Ваня Корнеев, поэт-лингвист и собиратель, был вежлив, и тут сомнений быть не могло. Но Ваня Корнеев был и напорист. Одариваемый, он еще в тот раз, разумеется, сообразил, что его сослуживец Игнатьев вовсе не достает ему альбомы, а в острой, так сказать, житейской нужде отдает и сбывает свои. Собиратель собирателя нё только поймет, но и почувствует. Среди игнатьевских альбомов должен был быть и Пикассо (Ваня Корнеев это знал), и едва ли Игнатьев пожалел или же поскупился: всего скорее альбом упал, съехав куда-то с полки, и завалился. Альбому не место в пыли. И почему бы Игнатьеву, и какой бы печали и в каком бы загоне он ни был, не заглянуть за свой же шкаф?.. Ваня Корнеев всего этого в лоб не сказал, это могло быть невежливо и даже нетактично. Ваня Корнеев лишь повторял:

— Пикассо… Очень нужен Пикассо.

— Да, да, Пикассо, — вяло произнес Игнатьев и положил трубку. Точнее сказать, он ее уронил. О чем речь, он так и не понял: первый день ему давался с трудом.

Вечером, увидев его в ничуть не меняющемся и прежнем хмельном состоянии, Сима рассвирепела:

— Развлекайся, гуляй, изменяй мне — мсти, если уж так хочется, но жизнь не гробь!

Она думала, что, кто его знает, может, мстит?

— …права не имеешь гробить здоровье. Ты кормилец — запомни! Не о себе, так о ребенке своем подумай!

И уже с утра следующего дня Сима от невнятицы и затаенного подсчета взаимных обид перешла к действиям; ждать, что будет, она не хотела да уже и не умела. (Это было характерно: чем заметнее Сима худела, тем решительнее становились ее слова и тем тверже поступки, до мелочей вплоть. Строжайшую диету она выдерживала теперь легко и просто. Она жила по часам — от часа к часу и минута в минуту принимала лекарства.) Буквально на глазах превращаясь в человека с волей и вполне в логике новообретенного характера, Сима объявила ему в то утро, что подает на развод:

— Ни мне, ни моему сыну ты такой не нужен.
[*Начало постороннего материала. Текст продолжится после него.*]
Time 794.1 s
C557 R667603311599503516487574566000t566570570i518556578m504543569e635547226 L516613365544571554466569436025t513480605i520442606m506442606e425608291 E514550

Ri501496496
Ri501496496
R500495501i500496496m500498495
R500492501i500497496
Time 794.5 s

Сима стояла на середине комнаты, а Игнатьев валялся на диванчике.

— Ты все слышал?

Она как бы спросила его и только после этого ушла, а Игнатьев блуждающей мыслью уперся в разность: он, мол, в свое время готовил развод за ее спиной и втихую, а вот Сима вела игру в открытую: была на высоте.
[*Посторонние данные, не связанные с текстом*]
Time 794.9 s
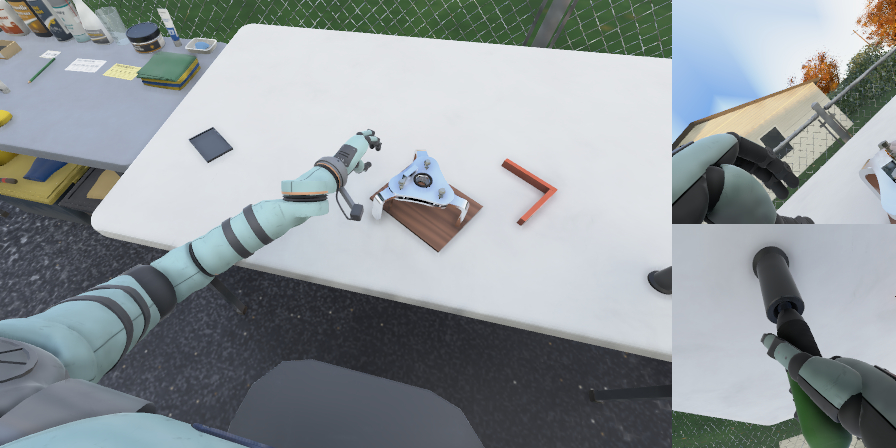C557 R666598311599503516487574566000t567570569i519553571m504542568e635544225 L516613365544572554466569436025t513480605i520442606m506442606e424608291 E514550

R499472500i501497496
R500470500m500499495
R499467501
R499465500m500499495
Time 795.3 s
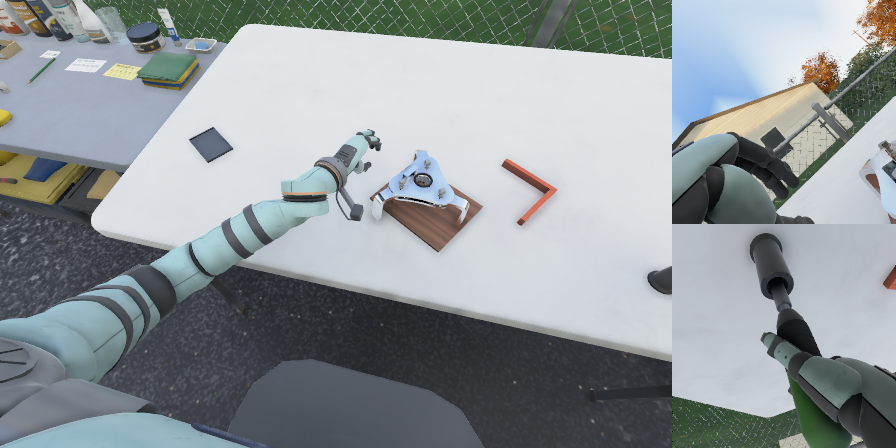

Вечером (он кое-как высидел на работе еще один день) Сима сделала следующий шаг, уже не столько правый, сколько правовой: Она запретила Игнатьеву входить в ее комнату без стука и не по делу, — так было объявлено. И ни под каким предлогом не входить в комнату к сыну — чужой значит чужой.